Technically semi-desert; a violently rugged expanse of white gypsum flats and scrawny sheep grazing on what little spiky foliage survives. It’s a popular location for filmmaking: eg the Bond film The World is not Enough was made here. The information center and main entrance to the park can be accessed from the road N- 134 just south (approximately 3km) from the town of Arguedas. This is the best entrance since the road is paved, pavement ends after the Info Center. At the information center (WCs and vending machine with cold drinks) we were given a map and told the road is fine for all cars, just go slow, it should take about 1 ½ hours to do the circuit, plus stops. The road is certainly very dusty, but totally fine to drive in our Fiat 500.

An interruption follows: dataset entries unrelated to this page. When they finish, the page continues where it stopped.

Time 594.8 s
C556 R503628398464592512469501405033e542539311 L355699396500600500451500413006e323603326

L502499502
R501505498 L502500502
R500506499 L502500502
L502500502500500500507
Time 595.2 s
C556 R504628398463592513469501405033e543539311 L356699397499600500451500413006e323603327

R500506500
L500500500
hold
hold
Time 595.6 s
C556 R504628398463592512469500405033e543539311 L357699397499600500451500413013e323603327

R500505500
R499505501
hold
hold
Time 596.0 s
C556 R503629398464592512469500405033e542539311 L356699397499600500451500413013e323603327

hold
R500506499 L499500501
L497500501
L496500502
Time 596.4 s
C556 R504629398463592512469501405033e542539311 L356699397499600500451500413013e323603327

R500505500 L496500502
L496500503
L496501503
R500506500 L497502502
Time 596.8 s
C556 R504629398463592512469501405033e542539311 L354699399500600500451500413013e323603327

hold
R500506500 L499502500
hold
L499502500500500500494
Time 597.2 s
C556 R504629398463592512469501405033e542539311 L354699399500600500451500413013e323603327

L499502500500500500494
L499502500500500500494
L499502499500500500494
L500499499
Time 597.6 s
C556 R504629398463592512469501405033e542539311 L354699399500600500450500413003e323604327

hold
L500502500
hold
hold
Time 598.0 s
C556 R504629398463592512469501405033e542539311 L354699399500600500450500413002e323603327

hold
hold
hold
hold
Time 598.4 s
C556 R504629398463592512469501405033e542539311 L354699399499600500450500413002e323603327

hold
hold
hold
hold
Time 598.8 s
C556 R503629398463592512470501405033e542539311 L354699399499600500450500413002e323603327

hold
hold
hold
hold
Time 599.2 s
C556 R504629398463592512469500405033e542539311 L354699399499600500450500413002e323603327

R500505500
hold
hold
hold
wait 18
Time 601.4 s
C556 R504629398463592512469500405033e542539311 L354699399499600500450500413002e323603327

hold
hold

There are several unique geological formations and some lovely landscapes. These landscapes are the result of a very special climate made up of hot summers, cold winters and long dry periods interrupted by heavy rain. There is also a particular wind current that runs through the area, called “cierzo.” The difference of pressure between the Cantabrian and the Mediterranean Seas generates a current of strong wind that flows along with the Ebro River. The “cierzo” wind is responsible for the unique, abrupt landscapes, canyons and plateaus, produced by its erosion on the soil, which mainly consists of clay, chalk and sandstone.
It was certainly beautiful in that ‘desert’ way, but if you’ve been to the desert southwest of the US it was pretty underwhelming. The mesas and other geologic features are tiny, probably a tenth the height of most of the stuff in the US deserts, kind of like desert miniature. The most impressive is Cabezo Castildetierra which is featured on all the posters and postcards and does look very otherworldly. There were the ruins of some old buildings (can’t imagine anyone living here) and plenty of places to pull off the road to take pictures and walk around, but I didn’t see any actual paths or places where you could do hikes, not that we would have, given it was 99 degrees and sunny. There were some nice wild flowers, a lake a distance off the road, and something which we think might have been rice growing (which would be weird).
The entrance road in from the main highway (before the visitor center) features some ranches with nice cows and bulls.
Top left and right and lower left: Barderas Real Lower right: the highway back to Madrid
It was definitely worth a few hours (from the main highway and back the detour took us about 3 hours) if you are anywhere around there.